As increasing numbers of education agencies provide cell phones to some employees, it is critical that policies be created that outline acceptable use and privacy expectations.  It is equally important that these policies be enforced in an even-handed, consistent way.

How does your agency handle this issue?


Two Cautionary Tales

Posted by Monte Burroughs on May 29, 2010

Man and woman peeking throughTwo recent legal cases present as cautionary tales concerning technology, civil rights, and the school’s role in loco parentis.

Evans v. Bayer involves a former student of Pembroke Pines (FL) Charter High School.  Katherine Evans created a Facebook account to express her dislike for a certain teacher at the high school. “But instead of other students expressing their dislike of the teacher,” writes Hannah Sampson of the Miami Herald, “most defended the teacher and attacked Evans.” Ms. Evans subsequently took down the Facebook page. Principal Peter Bayer later learned about the Facebook page and removed Ms. Evans from advanced placement classes and suspended her for three days.

Ms. Evans sued Principal Bayer for violating her civil rights under the 1st and 14th amendments, stating she had created the Facebook page after school, away from campus, using her computer.  The court agreed.

In  Blake J Robbins v. Lower Merion School District student Blake Robbins and his parents sued the Pennsylvania school district for “secretly viewing [the student] at home via webcams on school-issued laptops.” The district had issued all students at both its high schools laptop computers, each equipped with a built-in video camera.
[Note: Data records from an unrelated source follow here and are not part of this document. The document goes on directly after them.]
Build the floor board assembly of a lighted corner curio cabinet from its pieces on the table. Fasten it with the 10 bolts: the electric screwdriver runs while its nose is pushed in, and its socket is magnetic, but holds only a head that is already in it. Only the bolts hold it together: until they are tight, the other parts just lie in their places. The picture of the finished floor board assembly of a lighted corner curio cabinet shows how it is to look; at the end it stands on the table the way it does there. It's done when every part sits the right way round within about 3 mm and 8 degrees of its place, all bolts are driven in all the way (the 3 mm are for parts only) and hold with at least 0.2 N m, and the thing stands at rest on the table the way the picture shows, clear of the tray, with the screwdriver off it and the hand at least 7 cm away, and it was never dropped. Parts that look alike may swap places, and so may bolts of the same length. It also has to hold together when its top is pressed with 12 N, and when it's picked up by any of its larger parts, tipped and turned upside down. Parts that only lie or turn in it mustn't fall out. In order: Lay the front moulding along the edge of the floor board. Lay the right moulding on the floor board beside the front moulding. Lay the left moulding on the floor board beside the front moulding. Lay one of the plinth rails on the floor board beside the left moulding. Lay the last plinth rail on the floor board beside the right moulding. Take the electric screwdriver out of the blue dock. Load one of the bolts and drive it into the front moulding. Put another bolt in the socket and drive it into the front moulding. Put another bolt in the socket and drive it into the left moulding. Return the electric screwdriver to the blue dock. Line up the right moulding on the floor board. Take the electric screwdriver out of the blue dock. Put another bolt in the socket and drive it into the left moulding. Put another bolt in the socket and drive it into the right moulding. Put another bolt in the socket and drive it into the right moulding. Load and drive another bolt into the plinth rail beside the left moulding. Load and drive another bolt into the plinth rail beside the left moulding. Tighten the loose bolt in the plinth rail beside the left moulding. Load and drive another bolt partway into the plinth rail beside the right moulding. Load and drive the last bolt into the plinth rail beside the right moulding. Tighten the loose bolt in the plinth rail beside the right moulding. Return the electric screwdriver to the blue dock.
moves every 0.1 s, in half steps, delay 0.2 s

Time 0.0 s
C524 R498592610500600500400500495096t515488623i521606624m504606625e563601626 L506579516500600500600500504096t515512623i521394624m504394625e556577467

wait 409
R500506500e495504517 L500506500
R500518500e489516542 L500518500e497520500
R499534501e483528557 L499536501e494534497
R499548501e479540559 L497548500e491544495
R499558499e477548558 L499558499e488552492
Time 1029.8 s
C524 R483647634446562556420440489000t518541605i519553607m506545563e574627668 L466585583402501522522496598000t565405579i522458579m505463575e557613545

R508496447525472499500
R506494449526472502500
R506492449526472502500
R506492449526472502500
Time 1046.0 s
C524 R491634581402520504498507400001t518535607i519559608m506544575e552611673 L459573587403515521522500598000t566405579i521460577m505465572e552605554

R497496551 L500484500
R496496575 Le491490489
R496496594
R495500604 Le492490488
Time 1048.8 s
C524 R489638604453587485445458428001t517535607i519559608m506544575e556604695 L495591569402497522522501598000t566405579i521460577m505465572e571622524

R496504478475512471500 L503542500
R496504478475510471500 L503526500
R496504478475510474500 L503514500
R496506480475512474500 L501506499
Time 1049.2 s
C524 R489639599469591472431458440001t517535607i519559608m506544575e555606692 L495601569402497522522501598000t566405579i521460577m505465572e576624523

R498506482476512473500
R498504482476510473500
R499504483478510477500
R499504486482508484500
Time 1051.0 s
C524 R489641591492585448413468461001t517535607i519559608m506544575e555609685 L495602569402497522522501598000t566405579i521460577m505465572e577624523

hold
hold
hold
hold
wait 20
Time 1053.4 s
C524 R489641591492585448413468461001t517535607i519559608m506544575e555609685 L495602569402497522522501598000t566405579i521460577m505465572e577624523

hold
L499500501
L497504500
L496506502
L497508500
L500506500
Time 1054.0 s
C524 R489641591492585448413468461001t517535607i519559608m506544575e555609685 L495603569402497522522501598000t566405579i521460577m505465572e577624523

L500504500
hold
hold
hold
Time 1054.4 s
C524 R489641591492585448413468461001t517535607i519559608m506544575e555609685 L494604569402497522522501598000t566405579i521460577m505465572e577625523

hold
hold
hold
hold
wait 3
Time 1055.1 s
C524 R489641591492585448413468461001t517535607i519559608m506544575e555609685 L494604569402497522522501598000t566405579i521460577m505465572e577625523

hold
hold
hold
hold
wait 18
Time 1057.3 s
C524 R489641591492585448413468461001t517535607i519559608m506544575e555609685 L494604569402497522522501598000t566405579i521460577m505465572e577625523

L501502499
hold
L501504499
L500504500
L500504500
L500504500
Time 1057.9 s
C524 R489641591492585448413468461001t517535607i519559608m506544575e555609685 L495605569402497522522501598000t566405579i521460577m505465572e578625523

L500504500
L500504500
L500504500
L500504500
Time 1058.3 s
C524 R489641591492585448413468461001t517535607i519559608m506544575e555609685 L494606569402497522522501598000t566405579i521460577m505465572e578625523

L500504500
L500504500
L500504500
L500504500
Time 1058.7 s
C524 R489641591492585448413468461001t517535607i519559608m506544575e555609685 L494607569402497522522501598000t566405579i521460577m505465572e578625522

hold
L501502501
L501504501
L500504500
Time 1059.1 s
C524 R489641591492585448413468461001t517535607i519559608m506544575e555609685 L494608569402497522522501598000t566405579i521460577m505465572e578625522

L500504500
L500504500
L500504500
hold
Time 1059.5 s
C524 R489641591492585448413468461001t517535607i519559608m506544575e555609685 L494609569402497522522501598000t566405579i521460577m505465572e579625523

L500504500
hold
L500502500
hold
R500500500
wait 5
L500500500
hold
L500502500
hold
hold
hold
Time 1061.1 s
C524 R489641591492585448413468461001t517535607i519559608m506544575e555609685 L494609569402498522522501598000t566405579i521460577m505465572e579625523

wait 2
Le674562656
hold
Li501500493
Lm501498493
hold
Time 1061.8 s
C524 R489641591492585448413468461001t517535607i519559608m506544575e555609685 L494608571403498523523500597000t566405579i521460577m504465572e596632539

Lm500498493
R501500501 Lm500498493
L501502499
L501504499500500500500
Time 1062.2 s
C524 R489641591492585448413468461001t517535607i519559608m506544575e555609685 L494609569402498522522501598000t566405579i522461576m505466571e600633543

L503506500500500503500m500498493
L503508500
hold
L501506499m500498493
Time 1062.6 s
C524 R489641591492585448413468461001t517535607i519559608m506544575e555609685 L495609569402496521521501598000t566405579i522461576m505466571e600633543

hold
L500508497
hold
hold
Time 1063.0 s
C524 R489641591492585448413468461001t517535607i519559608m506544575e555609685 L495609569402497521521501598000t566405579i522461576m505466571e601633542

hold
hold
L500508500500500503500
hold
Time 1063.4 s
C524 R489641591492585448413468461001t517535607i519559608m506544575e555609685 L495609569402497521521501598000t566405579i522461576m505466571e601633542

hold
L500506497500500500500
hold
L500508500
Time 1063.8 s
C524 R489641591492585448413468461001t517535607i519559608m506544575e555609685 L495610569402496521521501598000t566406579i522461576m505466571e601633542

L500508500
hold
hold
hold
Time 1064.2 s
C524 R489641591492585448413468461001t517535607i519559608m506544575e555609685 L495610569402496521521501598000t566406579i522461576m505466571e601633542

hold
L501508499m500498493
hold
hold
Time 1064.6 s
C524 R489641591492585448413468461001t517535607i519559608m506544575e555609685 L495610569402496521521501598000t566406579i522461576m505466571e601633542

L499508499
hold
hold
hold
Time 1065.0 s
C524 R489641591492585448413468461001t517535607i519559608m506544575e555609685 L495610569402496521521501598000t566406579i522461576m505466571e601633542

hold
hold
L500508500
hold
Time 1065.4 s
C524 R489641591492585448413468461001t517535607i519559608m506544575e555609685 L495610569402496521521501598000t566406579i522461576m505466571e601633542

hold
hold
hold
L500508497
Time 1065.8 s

According to a CBS News story, Harriton High School administrators accused Robbins of selling drugs and taking pills and stated they had images to prove it.  The student said the pictures show him eating candies.

Robbins and his parents allege that district employees, without parental knowledge or consent, remotely activated the camera on the student’s school-issued laptop and captured still images of family members in embarrassing and compromising situations.  The court issued an order prohibiting the district from “remotely activating, or causing to be remotely activated,” webcams on laptop computers issued to its students.  The case continues and you can follow it at

As school administrators, we need to take a lesson from both these cases.  Whether we’re dealing with how students are using technology or how we are using it ourselves, we need to clearly understand the limits of in loco parentis.